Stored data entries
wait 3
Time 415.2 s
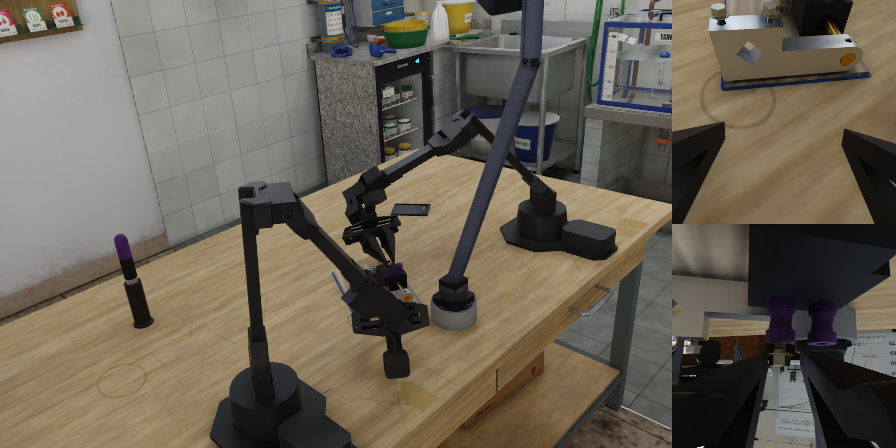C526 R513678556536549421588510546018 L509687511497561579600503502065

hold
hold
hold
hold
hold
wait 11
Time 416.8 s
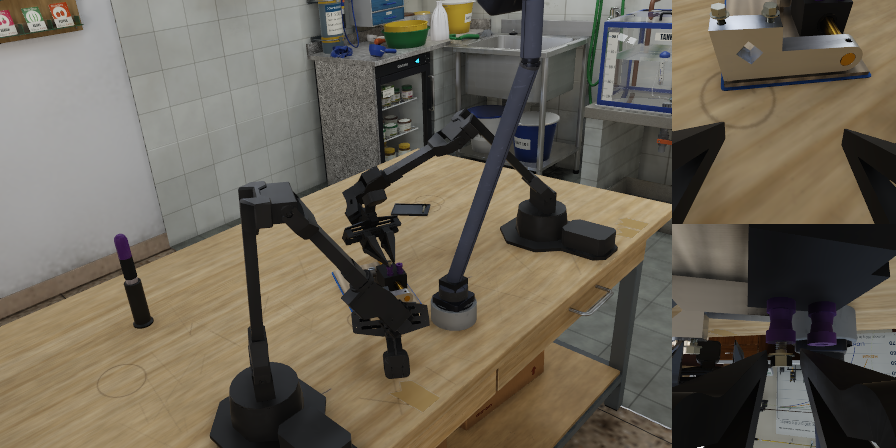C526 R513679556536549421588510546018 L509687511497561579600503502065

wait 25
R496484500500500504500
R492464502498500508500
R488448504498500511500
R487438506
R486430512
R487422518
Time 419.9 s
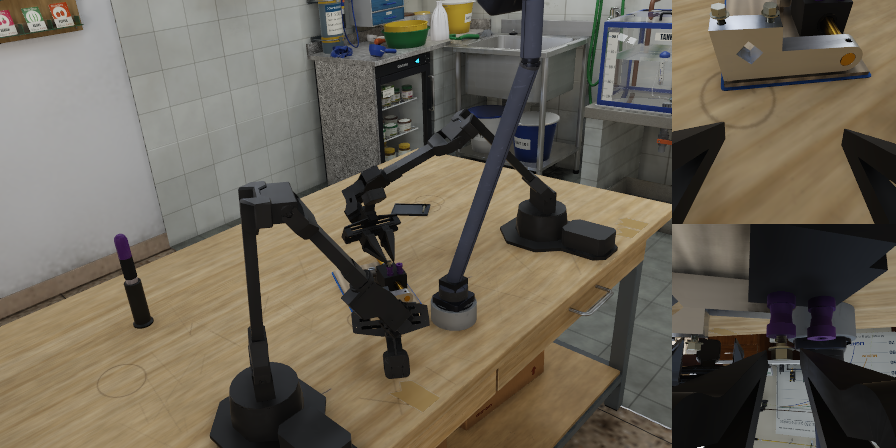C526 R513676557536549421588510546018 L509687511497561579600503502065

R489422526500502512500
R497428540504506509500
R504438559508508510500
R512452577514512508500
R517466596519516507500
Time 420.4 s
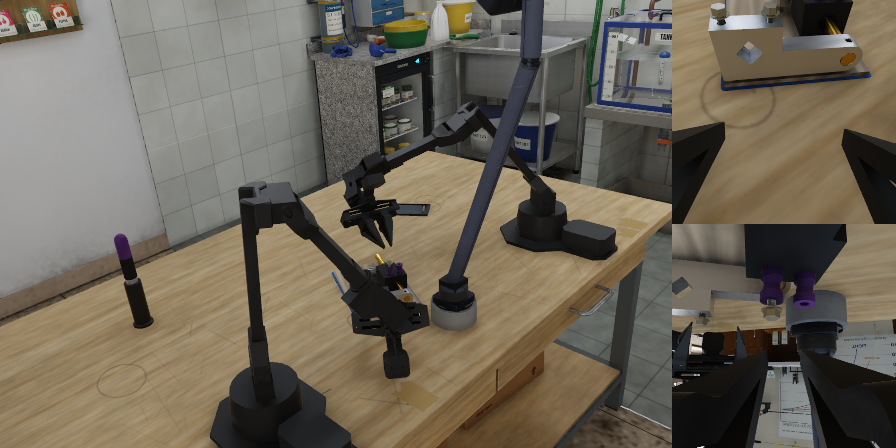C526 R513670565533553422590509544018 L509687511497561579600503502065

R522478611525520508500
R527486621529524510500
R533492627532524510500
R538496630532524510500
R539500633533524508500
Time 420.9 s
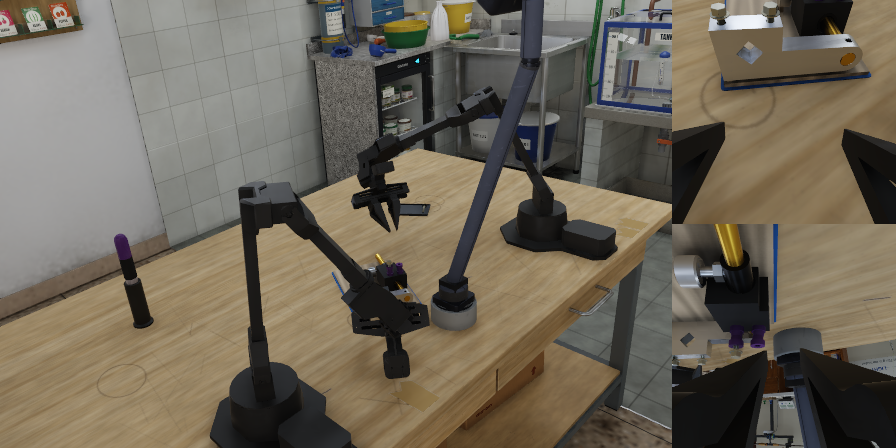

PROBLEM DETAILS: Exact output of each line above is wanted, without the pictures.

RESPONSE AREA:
wait 3
Time 415.2 s
C526 R513678556536549421588510546018 L509687511497561579600503502065

hold
hold
hold
hold
hold
wait 11
Time 416.8 s
C526 R513679556536549421588510546018 L509687511497561579600503502065

wait 25
R496484500500500504500
R492464502498500508500
R488448504498500511500
R487438506
R486430512
R487422518
Time 419.9 s
C526 R513676557536549421588510546018 L509687511497561579600503502065

R489422526500502512500
R497428540504506509500
R504438559508508510500
R512452577514512508500
R517466596519516507500
Time 420.4 s
C526 R513670565533553422590509544018 L509687511497561579600503502065

R522478611525520508500
R527486621529524510500
R533492627532524510500
R538496630532524510500
R539500633533524508500
Time 420.9 s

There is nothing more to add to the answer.